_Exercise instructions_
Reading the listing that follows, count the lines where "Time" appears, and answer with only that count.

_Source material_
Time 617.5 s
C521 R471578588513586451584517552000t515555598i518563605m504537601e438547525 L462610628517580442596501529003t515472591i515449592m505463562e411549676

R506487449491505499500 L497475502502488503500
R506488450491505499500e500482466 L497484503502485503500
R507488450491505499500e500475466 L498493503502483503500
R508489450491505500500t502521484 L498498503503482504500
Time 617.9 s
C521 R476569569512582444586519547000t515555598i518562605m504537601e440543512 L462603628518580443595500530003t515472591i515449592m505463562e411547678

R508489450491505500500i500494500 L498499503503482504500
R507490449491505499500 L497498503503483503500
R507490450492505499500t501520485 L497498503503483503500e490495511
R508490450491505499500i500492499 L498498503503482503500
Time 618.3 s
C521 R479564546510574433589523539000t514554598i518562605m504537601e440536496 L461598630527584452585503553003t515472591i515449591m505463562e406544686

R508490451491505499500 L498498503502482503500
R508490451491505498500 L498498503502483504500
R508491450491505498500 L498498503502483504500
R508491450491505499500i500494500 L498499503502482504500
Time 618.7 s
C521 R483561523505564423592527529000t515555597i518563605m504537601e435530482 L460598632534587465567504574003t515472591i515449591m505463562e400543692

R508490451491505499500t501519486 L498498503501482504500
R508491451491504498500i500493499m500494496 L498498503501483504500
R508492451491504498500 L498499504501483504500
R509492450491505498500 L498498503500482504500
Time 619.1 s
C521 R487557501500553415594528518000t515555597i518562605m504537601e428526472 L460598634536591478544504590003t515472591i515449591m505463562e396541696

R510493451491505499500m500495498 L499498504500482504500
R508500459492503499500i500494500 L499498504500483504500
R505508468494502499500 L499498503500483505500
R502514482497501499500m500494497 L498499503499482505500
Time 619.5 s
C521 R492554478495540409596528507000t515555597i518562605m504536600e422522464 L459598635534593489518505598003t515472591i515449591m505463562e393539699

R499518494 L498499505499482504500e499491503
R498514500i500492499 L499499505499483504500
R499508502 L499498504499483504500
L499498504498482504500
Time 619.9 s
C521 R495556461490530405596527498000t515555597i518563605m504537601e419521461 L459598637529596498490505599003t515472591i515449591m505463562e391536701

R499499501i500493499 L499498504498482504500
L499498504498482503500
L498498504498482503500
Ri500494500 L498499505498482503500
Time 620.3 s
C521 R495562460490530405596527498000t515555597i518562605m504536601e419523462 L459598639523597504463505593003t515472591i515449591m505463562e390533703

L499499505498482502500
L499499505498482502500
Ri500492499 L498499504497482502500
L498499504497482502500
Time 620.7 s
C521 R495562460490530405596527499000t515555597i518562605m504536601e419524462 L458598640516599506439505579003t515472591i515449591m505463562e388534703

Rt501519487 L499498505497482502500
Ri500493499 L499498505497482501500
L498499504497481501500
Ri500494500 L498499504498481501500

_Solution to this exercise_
9